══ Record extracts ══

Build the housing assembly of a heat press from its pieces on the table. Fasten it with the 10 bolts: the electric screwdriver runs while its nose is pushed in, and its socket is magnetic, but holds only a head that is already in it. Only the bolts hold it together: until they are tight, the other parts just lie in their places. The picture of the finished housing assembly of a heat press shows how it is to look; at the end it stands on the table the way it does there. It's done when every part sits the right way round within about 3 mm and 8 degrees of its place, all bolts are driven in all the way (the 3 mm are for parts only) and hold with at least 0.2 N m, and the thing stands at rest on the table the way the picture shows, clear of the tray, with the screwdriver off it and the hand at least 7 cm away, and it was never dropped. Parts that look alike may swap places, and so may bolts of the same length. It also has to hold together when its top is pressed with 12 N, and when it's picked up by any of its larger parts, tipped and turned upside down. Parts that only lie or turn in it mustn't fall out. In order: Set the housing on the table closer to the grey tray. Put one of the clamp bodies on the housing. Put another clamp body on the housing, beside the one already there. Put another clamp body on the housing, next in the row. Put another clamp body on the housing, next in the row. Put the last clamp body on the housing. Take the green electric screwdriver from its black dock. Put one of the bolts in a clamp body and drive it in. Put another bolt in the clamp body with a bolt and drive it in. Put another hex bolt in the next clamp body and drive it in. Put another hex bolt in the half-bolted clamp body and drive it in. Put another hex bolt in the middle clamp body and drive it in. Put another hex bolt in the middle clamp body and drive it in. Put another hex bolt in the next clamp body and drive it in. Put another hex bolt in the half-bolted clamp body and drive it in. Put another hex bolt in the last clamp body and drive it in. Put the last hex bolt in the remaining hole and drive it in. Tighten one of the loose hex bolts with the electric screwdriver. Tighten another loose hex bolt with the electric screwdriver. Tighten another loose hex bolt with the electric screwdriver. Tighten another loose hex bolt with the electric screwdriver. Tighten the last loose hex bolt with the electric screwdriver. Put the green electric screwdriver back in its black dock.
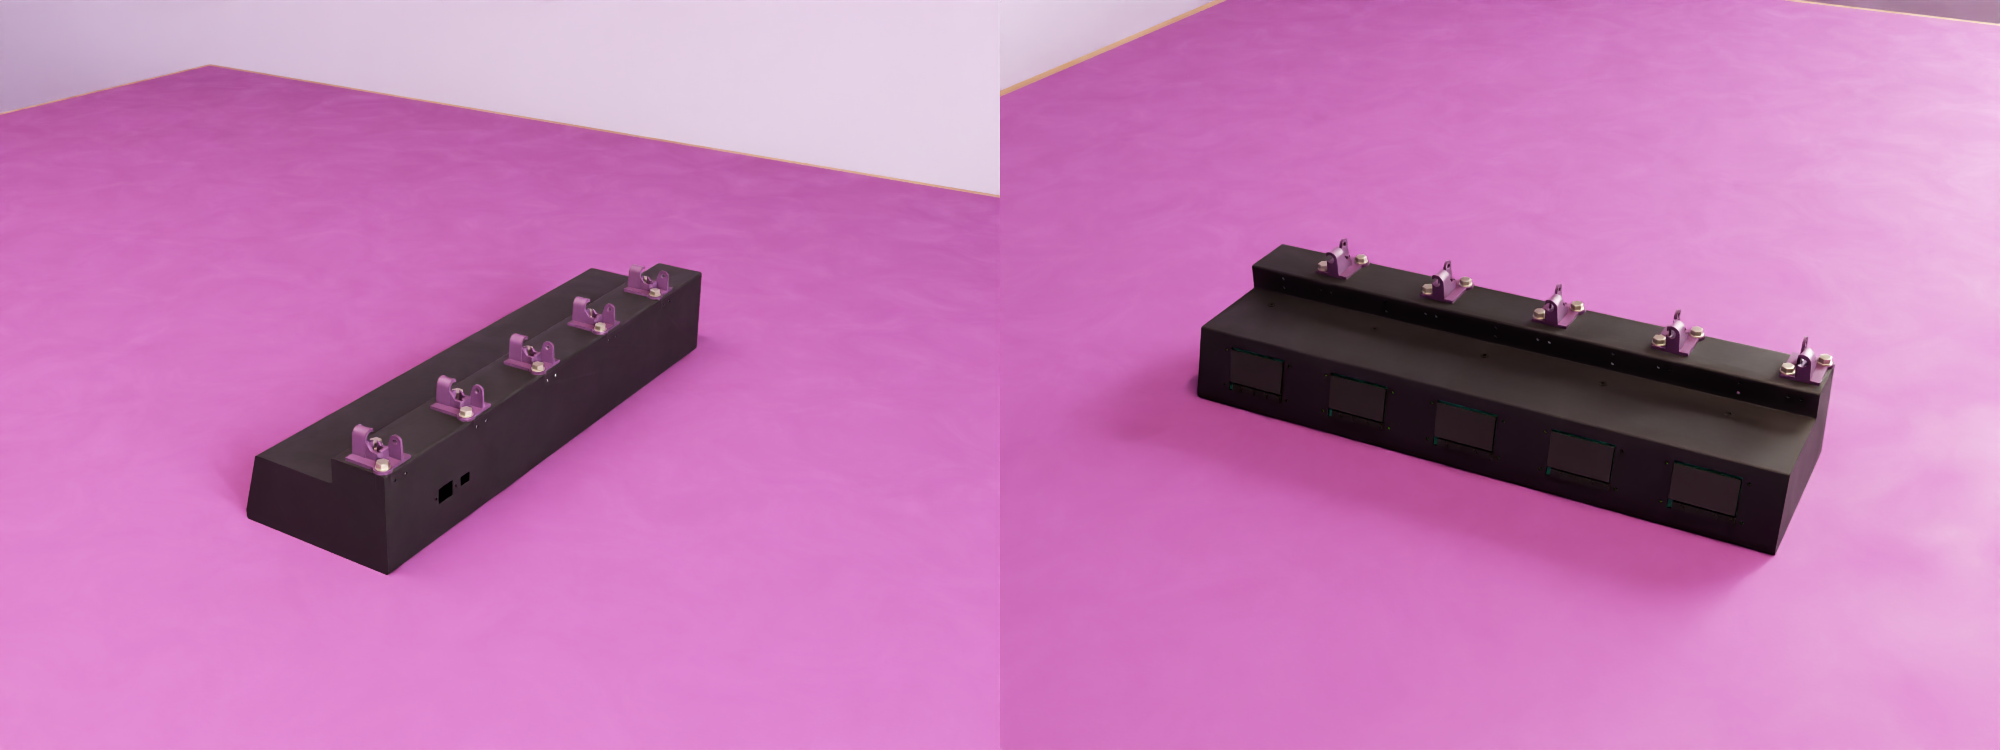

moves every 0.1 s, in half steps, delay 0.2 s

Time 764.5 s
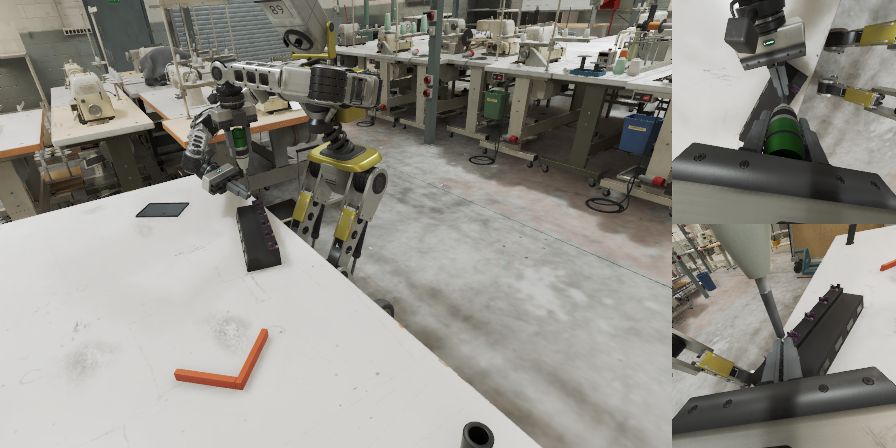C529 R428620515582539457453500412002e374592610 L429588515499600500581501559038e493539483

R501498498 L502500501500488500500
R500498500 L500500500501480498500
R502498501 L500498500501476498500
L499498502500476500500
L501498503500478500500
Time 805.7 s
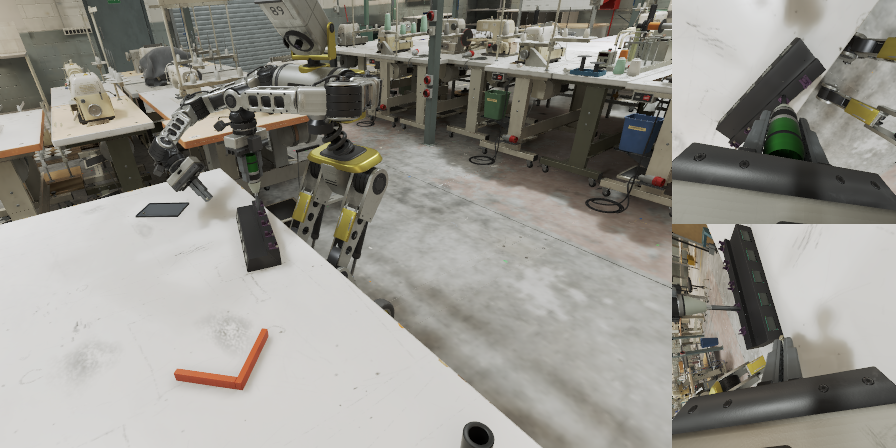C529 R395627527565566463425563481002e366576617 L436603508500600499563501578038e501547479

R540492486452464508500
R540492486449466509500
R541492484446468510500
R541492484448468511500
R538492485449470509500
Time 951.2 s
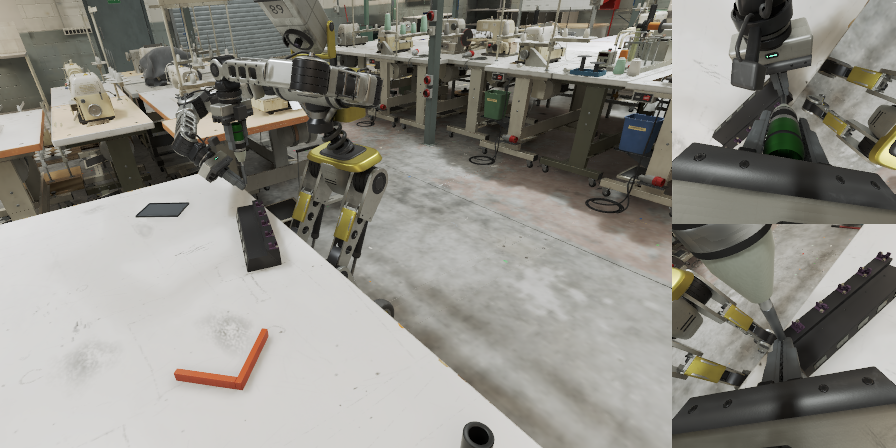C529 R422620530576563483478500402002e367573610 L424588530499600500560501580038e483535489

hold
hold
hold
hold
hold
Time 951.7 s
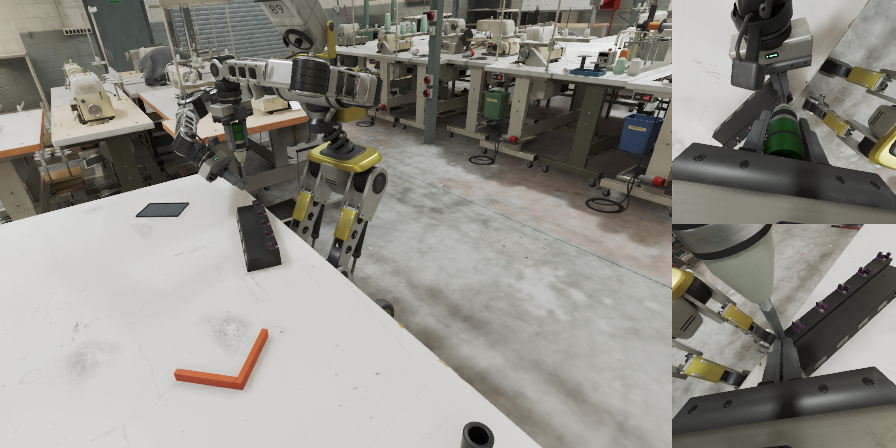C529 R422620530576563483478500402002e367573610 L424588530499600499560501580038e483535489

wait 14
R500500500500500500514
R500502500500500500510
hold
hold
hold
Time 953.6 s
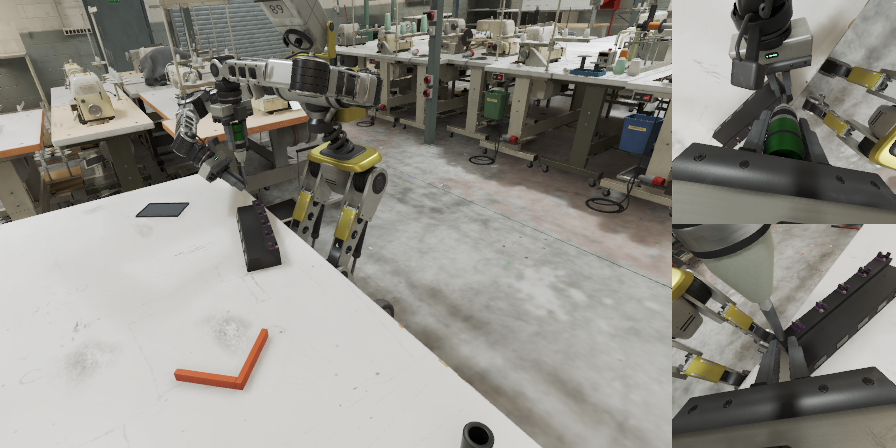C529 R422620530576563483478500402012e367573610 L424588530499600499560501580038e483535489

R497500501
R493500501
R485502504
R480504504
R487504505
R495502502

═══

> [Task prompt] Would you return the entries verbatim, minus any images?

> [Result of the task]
Build the housing assembly of a heat press from its pieces on the table. Fasten it with the 10 bolts: the electric screwdriver runs while its nose is pushed in, and its socket is magnetic, but holds only a head that is already in it. Only the bolts hold it together: until they are tight, the other parts just lie in their places. The picture of the finished housing assembly of a heat press shows how it is to look; at the end it stands on the table the way it does there. It's done when every part sits the right way round within about 3 mm and 8 degrees of its place, all bolts are driven in all the way (the 3 mm are for parts only) and hold with at least 0.2 N m, and the thing stands at rest on the table the way the picture shows, clear of the tray, with the screwdriver off it and the hand at least 7 cm away, and it was never dropped. Parts that look alike may swap places, and so may bolts of the same length. It also has to hold together when its top is pressed with 12 N, and when it's picked up by any of its larger parts, tipped and turned upside down. Parts that only lie or turn in it mustn't fall out. In order: Set the housing on the table closer to the grey tray. Put one of the clamp bodies on the housing. Put another clamp body on the housing, beside the one already there. Put another clamp body on the housing, next in the row. Put another clamp body on the housing, next in the row. Put the last clamp body on the housing. Take the green electric screwdriver from its black dock. Put one of the bolts in a clamp body and drive it in. Put another bolt in the clamp body with a bolt and drive it in. Put another hex bolt in the next clamp body and drive it in. Put another hex bolt in the half-bolted clamp body and drive it in. Put another hex bolt in the middle clamp body and drive it in. Put another hex bolt in the middle clamp body and drive it in. Put another hex bolt in the next clamp body and drive it in. Put another hex bolt in the half-bolted clamp body and drive it in. Put another hex bolt in the last clamp body and drive it in. Put the last hex bolt in the remaining hole and drive it in. Tighten one of the loose hex bolts with the electric screwdriver. Tighten another loose hex bolt with the electric screwdriver. Tighten another loose hex bolt with the electric screwdriver. Tighten another loose hex bolt with the electric screwdriver. Tighten the last loose hex bolt with the electric screwdriver. Put the green electric screwdriver back in its black dock.

moves every 0.1 s, in half steps, delay 0.2 s

Time 764.5 s
C529 R428620515582539457453500412002e374592610 L429588515499600500581501559038e493539483

R501498498 L502500501500488500500
R500498500 L500500500501480498500
R502498501 L500498500501476498500
L499498502500476500500
L501498503500478500500
Time 805.7 s
C529 R395627527565566463425563481002e366576617 L436603508500600499563501578038e501547479

R540492486452464508500
R540492486449466509500
R541492484446468510500
R541492484448468511500
R538492485449470509500
Time 951.2 s
C529 R422620530576563483478500402002e367573610 L424588530499600500560501580038e483535489

hold
hold
hold
hold
hold
Time 951.7 s
C529 R422620530576563483478500402002e367573610 L424588530499600499560501580038e483535489

wait 14
R500500500500500500514
R500502500500500500510
hold
hold
hold
Time 953.6 s
C529 R422620530576563483478500402012e367573610 L424588530499600499560501580038e483535489

R497500501
R493500501
R485502504
R480504504
R487504505
R495502502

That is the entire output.